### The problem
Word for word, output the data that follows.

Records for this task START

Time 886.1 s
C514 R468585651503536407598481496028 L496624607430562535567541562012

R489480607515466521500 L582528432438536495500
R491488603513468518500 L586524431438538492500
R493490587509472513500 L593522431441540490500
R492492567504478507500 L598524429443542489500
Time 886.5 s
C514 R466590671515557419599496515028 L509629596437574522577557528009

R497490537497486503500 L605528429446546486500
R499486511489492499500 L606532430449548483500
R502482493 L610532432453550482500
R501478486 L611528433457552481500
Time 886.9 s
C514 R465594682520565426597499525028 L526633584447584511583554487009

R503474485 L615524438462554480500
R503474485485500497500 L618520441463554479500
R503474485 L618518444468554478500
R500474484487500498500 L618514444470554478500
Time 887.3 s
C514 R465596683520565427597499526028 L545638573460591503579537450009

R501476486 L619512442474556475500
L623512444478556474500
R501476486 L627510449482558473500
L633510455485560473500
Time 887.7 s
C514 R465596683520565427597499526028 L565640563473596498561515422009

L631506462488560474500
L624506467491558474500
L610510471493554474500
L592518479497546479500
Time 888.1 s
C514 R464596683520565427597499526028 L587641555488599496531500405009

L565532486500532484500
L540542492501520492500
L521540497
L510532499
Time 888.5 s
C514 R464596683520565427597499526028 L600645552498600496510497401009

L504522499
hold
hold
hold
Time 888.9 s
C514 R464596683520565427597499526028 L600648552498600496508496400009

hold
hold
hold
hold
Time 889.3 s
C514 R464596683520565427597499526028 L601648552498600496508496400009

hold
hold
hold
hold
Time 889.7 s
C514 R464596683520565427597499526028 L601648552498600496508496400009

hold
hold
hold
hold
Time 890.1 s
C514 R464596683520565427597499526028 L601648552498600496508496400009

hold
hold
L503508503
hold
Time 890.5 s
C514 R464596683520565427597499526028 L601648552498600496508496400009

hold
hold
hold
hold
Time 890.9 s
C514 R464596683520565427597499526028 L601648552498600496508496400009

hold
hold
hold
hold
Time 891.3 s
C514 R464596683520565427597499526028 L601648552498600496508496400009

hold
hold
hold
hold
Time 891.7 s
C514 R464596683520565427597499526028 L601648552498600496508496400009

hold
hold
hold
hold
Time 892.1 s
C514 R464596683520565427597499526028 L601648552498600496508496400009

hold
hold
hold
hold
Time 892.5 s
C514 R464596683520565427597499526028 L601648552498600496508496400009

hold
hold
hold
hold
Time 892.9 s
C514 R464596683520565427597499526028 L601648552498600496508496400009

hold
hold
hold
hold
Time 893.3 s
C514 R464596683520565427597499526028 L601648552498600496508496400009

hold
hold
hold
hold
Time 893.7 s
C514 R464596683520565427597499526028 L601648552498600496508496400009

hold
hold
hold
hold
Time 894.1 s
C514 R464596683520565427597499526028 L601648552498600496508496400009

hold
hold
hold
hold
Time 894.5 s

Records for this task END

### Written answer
Time 886.1 s
C514 R468585651503536407598481496028 L496624607430562535567541562012

R489480607515466521500 L582528432438536495500
R491488603513468518500 L586524431438538492500
R493490587509472513500 L593522431441540490500
R492492567504478507500 L598524429443542489500
Time 886.5 s
C514 R466590671515557419599496515028 L509629596437574522577557528009

R497490537497486503500 L605528429446546486500
R499486511489492499500 L606532430449548483500
R502482493 L610532432453550482500
R501478486 L611528433457552481500
Time 886.9 s
C514 R465594682520565426597499525028 L526633584447584511583554487009

R503474485 L615524438462554480500
R503474485485500497500 L618520441463554479500
R503474485 L618518444468554478500
R500474484487500498500 L618514444470554478500
Time 887.3 s
C514 R465596683520565427597499526028 L545638573460591503579537450009

R501476486 L619512442474556475500
L623512444478556474500
R501476486 L627510449482558473500
L633510455485560473500
Time 887.7 s
C514 R465596683520565427597499526028 L565640563473596498561515422009

L631506462488560474500
L624506467491558474500
L610510471493554474500
L592518479497546479500
Time 888.1 s
C514 R464596683520565427597499526028 L587641555488599496531500405009

L565532486500532484500
L540542492501520492500
L521540497
L510532499
Time 888.5 s
C514 R464596683520565427597499526028 L600645552498600496510497401009

L504522499
hold
hold
hold
Time 888.9 s
C514 R464596683520565427597499526028 L600648552498600496508496400009

hold
hold
hold
hold
Time 889.3 s
C514 R464596683520565427597499526028 L601648552498600496508496400009

hold
hold
hold
hold
Time 889.7 s
C514 R464596683520565427597499526028 L601648552498600496508496400009

hold
hold
hold
hold
Time 890.1 s
C514 R464596683520565427597499526028 L601648552498600496508496400009

hold
hold
L503508503
hold
Time 890.5 s
C514 R464596683520565427597499526028 L601648552498600496508496400009

hold
hold
hold
hold
Time 890.9 s
C514 R464596683520565427597499526028 L601648552498600496508496400009

hold
hold
hold
hold
Time 891.3 s
C514 R464596683520565427597499526028 L601648552498600496508496400009

hold
hold
hold
hold
Time 891.7 s
C514 R464596683520565427597499526028 L601648552498600496508496400009

hold
hold
hold
hold
Time 892.1 s
C514 R464596683520565427597499526028 L601648552498600496508496400009

hold
hold
hold
hold
Time 892.5 s
C514 R464596683520565427597499526028 L601648552498600496508496400009

hold
hold
hold
hold
Time 892.9 s
C514 R464596683520565427597499526028 L601648552498600496508496400009

hold
hold
hold
hold
Time 893.3 s
C514 R464596683520565427597499526028 L601648552498600496508496400009

hold
hold
hold
hold
Time 893.7 s
C514 R464596683520565427597499526028 L601648552498600496508496400009

hold
hold
hold
hold
Time 894.1 s
C514 R464596683520565427597499526028 L601648552498600496508496400009

hold
hold
hold
hold
Time 894.5 s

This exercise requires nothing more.